Ces déclarations sont plus proches de celles d’un saligaud que celles d’un
homme d’État. Ce discours est d’autant plus abject que cet homme a préconisé,
soutenu et voté depuis des décennies, les politiques qui ont conduit à la
situation que nous connaissons aujourd’hui.
Lui et toutes
les variétés de la droite et du social-libéralisme n’ont cessé d’expliquer que
les diminutions des impôts de production, les entailles dans le Code du
travail, les déremboursements de médicaments, les reculs successifs de l’âge de
départ à la retraite allaient rendre les entreprises françaises plus
compétitives.

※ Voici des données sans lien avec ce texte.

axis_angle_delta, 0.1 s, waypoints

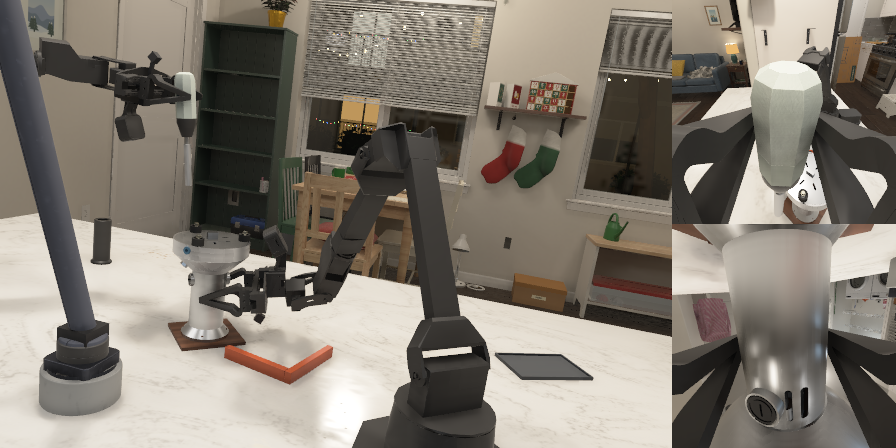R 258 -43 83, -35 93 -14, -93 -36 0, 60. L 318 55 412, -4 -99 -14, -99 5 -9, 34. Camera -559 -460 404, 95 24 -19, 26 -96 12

Lesquelles allaient investir dans les nouvelles technologies pour
permettre des gains de productivité. Et, oh miracle, à la fin, les caisses de
l’État allaient se remplir. Le bilan est évidemment le contraire de ces contes
capitalistes. La raison en est simple : cette politique n’a jamais été
destinée ni à améliorer le sort général des citoyennes et des citoyens, ni la
santé du pays et de l’État. Les caisses publiques ont été vidées pour soutenir
le capitalisme français, et les marchés financiers avec les intérêts de la dette,
la montée en charge des dépenses d’armement depuis plusieurs années.
Bayrou propose
d’amplifier cette politique de classe qui dirige de plus en plus de richesses
issues du travail vers le capital. Il amplifiera donc le désastre. Voilà ce qui
se cache derrière ce bestial bêlement : « En-avant la
production » consistant à supprimer des jours fériés, à réduire encore
les droits de l’assurance-chômage, le niveau des retraites et des prestations
sociales alors que les prix des produits de première nécessité augmentent.
Loin d’être
sous l’emprise de « l’absurdie », le pouvoir branlant amplifie une
politique qui enrichit les plus fortunés et appauvrit les plus pauvres. Le
magazine Challenges vient de montrer que l’avoir total des 500 plus grandes
fortunes françaises, qui était de 454 milliards d’euros en 2016, est passé
à 1 228 milliards d’euros en 2024, soit un gain de 774 milliards
en une huitaine d’années. Cela ne représente pas moins de 170 %
d’augmentation, soit 100 milliards de plus chaque année. Deux fois le
budget de l’éducation nationale. Ces chiffres démontrent le niveau de la
spoliation des richesses du pays. Ils permettent de mesurer l’ampleur du
« séparatisme de classe », le niveau de l’atteinte aux valeurs de la
République.
Ils doivent
être connus, diffusés, expliqués afin de provoquer un véritable sursaut
populaire. Les droites, l’extrême droite et les macronistes, refusent de
prendre en compte l’idée d’une taxe dite « Zucman » du nom de son
auteur consistant à taxer à 2 % ce que l’on peut baptiser « d’ultra-riches »,
dès lors que leur patrimoine dépasse 100 millions d’euros. Ils sont
1 800 en France. Ils possèdent à eux seuls 1 000 milliards
d’euros. S’ils étaient taxés à 4 %, cela permettrait une rentrée de 40 milliards
d’euros dans les caisses de l’État. Exactement la facture que présente le
sinistre Bayrou aux travailleurs alors que le nombre de citoyens tombés dans la
pauvreté vient d’augmenter de 650 000.
D’autres
ressources financières peuvent être trouvées avec un impôt de solidarité sur la
fortune qui pourrait rapporter jusqu’à 15 milliards, la suppression de la
fameuse flat tax qui représente 9 milliards, une taxation unitaire contre
l’évasion fiscale organisée par les multinationales pour 18 milliards.
Évidemment, le
pouvoir et les extrêmes droites s’opposent à de telles orientations de justice.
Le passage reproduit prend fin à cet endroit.